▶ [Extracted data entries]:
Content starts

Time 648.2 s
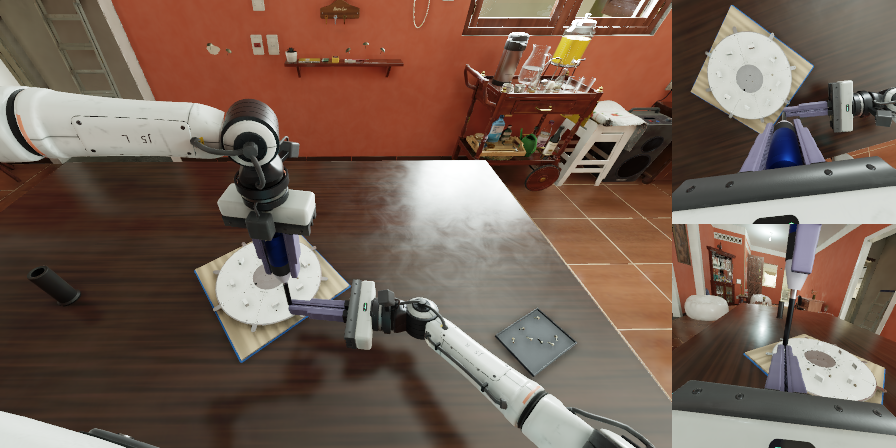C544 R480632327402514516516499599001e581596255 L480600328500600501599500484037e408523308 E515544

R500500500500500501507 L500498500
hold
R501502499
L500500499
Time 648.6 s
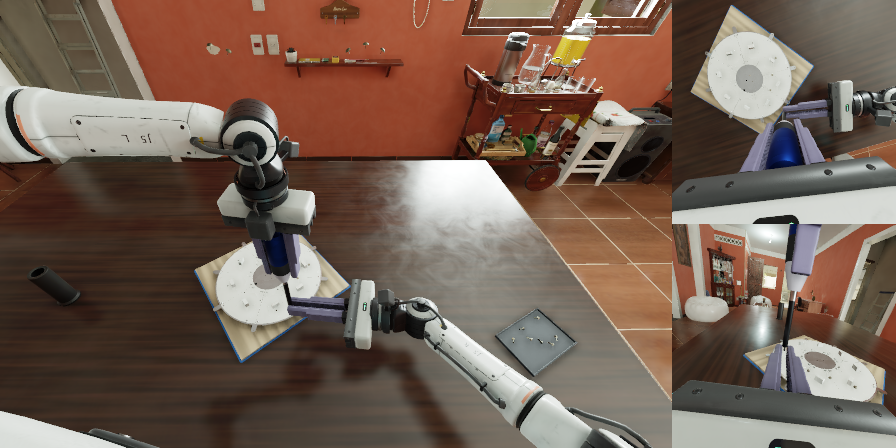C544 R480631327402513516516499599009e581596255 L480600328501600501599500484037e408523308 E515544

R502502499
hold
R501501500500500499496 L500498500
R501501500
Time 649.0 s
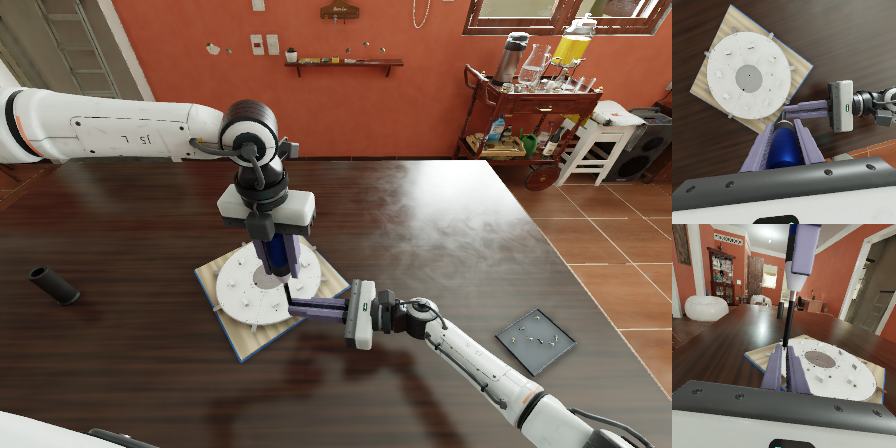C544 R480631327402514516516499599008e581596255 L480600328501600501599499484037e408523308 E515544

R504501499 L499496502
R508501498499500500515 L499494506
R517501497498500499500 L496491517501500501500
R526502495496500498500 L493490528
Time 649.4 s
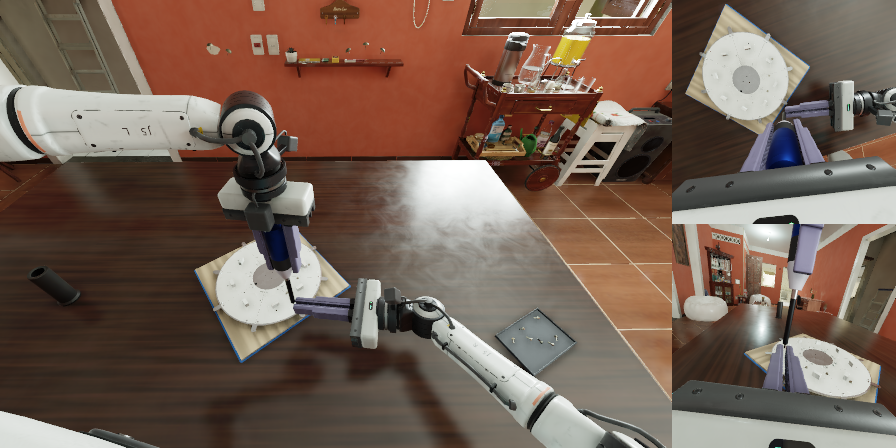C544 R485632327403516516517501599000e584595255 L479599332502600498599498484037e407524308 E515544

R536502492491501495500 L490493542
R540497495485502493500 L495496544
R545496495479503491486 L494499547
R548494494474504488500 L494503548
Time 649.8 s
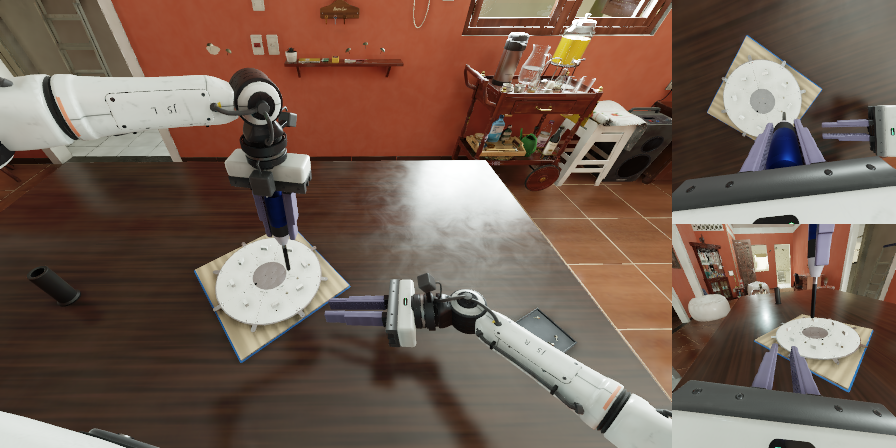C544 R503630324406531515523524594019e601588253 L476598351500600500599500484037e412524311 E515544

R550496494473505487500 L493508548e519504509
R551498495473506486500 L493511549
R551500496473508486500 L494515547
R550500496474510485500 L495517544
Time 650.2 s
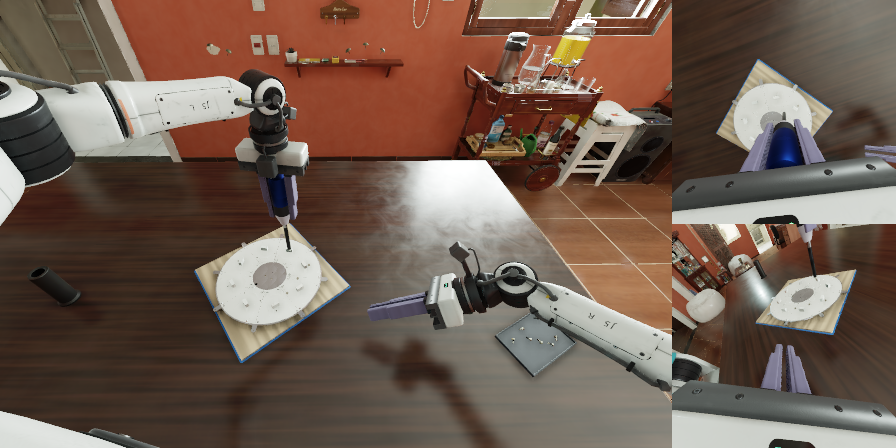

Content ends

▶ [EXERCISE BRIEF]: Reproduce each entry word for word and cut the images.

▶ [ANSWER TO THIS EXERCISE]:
Time 648.2 s
C544 R480632327402514516516499599001e581596255 L480600328500600501599500484037e408523308 E515544

R500500500500500501507 L500498500
hold
R501502499
L500500499
Time 648.6 s
C544 R480631327402513516516499599009e581596255 L480600328501600501599500484037e408523308 E515544

R502502499
hold
R501501500500500499496 L500498500
R501501500
Time 649.0 s
C544 R480631327402514516516499599008e581596255 L480600328501600501599499484037e408523308 E515544

R504501499 L499496502
R508501498499500500515 L499494506
R517501497498500499500 L496491517501500501500
R526502495496500498500 L493490528
Time 649.4 s
C544 R485632327403516516517501599000e584595255 L479599332502600498599498484037e407524308 E515544

R536502492491501495500 L490493542
R540497495485502493500 L495496544
R545496495479503491486 L494499547
R548494494474504488500 L494503548
Time 649.8 s
C544 R503630324406531515523524594019e601588253 L476598351500600500599500484037e412524311 E515544

R550496494473505487500 L493508548e519504509
R551498495473506486500 L493511549
R551500496473508486500 L494515547
R550500496474510485500 L495517544
Time 650.2 s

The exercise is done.